A recent study by the Free Speech Project at Georgetown found that in fact only a few speakers, like Yiannapolous, have faced any real administrative obstacles in exercising their right free speech.  Vox reports:

 

Most of the incidents where presumptively conservative speech has been interrupted or squelched in the last two or three years seem to involve the same few speakers: Milo Yiannopoulos, Ben Shapiro, Charles Murray, and Ann Coulter ,” Sanford Ungar, the Free Speech Project’s director, writes. “In some instances, they seem to invite, and delight in, disruption.”

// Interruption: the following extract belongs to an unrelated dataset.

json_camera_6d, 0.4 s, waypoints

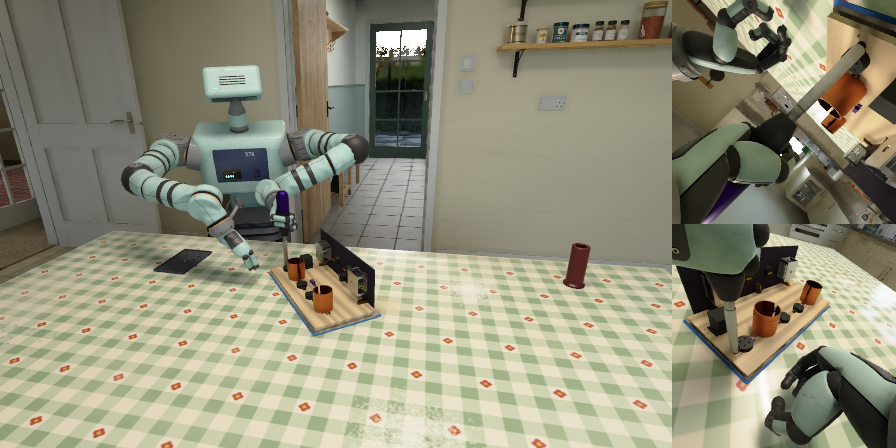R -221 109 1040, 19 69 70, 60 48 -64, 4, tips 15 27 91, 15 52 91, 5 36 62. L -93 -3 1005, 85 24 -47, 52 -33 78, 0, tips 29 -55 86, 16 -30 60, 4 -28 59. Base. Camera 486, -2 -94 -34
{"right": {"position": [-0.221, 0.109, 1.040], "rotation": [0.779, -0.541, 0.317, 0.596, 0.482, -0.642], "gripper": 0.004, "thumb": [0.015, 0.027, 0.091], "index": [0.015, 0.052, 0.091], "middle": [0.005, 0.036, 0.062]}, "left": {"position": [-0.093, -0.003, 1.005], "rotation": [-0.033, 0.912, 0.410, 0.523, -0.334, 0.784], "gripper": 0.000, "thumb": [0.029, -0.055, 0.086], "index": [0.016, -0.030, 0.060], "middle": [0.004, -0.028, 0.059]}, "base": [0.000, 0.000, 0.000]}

What Ungar is suggesting here is that the “campus free speech” crisis is somewhat manufactured. Conservative student groups invite speakers famous for offensive and racially charged speech — all of the above speakers fit that bill — in a deliberate attempt to provoke the campus left. In other words, they’re trolling. When students react by protesting or disrupting the event, the conservatives use it as proof that there’s real intolerance for conservative ideas.

 

CAN thus opposes providing platforms for fascist speakers on college campuses. We oppose our communities being used as opportunities for fascists to pursue campaigns of self-promotion,  terror and silencing dissent. As institutions of higher education, our communities develop cultures of rigorous inquiry and democratic inclusion, so in principle there should be no requirement to welcome those who would use this openness as a platform for their violent exclusions. There is also a special irony in the fact that when fascists do come to campus their astronomical security costs are literally paid for by the communities they make less safe. U.C. Berkeley, for instance, paid $800,000 for security on one Milo Yiannopolous event. Free speech is indeed not free when the powerless always pay the speech-costs of the powerful.

 

Our position is supported by legal precedent. As legal scholar Dan Siegel has noted, the Supreme Court ruled in 1969 that “there is no free speech right to advocate violence when there is a likelihood that violence will actually occur…. [it] confirmed that while ‘mere advocacy’ cannot be forbidden, ‘incitement to imminent lawless action’ is not protected (Brandenburg v. Ohio).”

 

There is already abundant and direct evidence that Fascists attempt to use “Free Speech” not to converse and debate, but to harass, intimidate, provoke, and recruit people to their reactionary social program. In a piece that appeared in The Nation, for example, we explained how campus administrators are not letting in “new ideas,” but rather opening their doors to fascist agitators who intend to harm their opponents through doxing, intimidation, online harassment and stalking. CAN seeks to safeguard and guarantee the rights of antifascist student protesters whose online accounts are hacked, or who are recorded in class or at campus protests only to find such videos highly edited and posted online by alt.right groups like Turning Point USA with the purpose of stoking anger, harassment, and violent threats. Fascist “free speech” advocates are trying to shout down those with the courage to protest their social program of violence.The hollowness of fascists’ reliance on “free speech” is apparent in their attempts to silence dissent and prevent CAN and those of similar good will from protecting our communities against their attacks.

 

Arthur Rosenberg, in 1934, noted that the key element in the rise of fascism in Germany was not mass support, but acceptance of fascist ideology in mainstream society. Today’s adherents of the same murderous, genocidal ideologies that sent the world into war are trying to force their way into our media and educational institutions, and broaden the ‘Overton Window’ of acceptable political discourse to include violent racism and ethnic cleansing - and yet appear at the same time as the legitimate heirs to a democratic society. Only the best students of Joseph Goebbels would be trying to convince society that they are more acceptable than their victims. It is our intent to not let them succeed.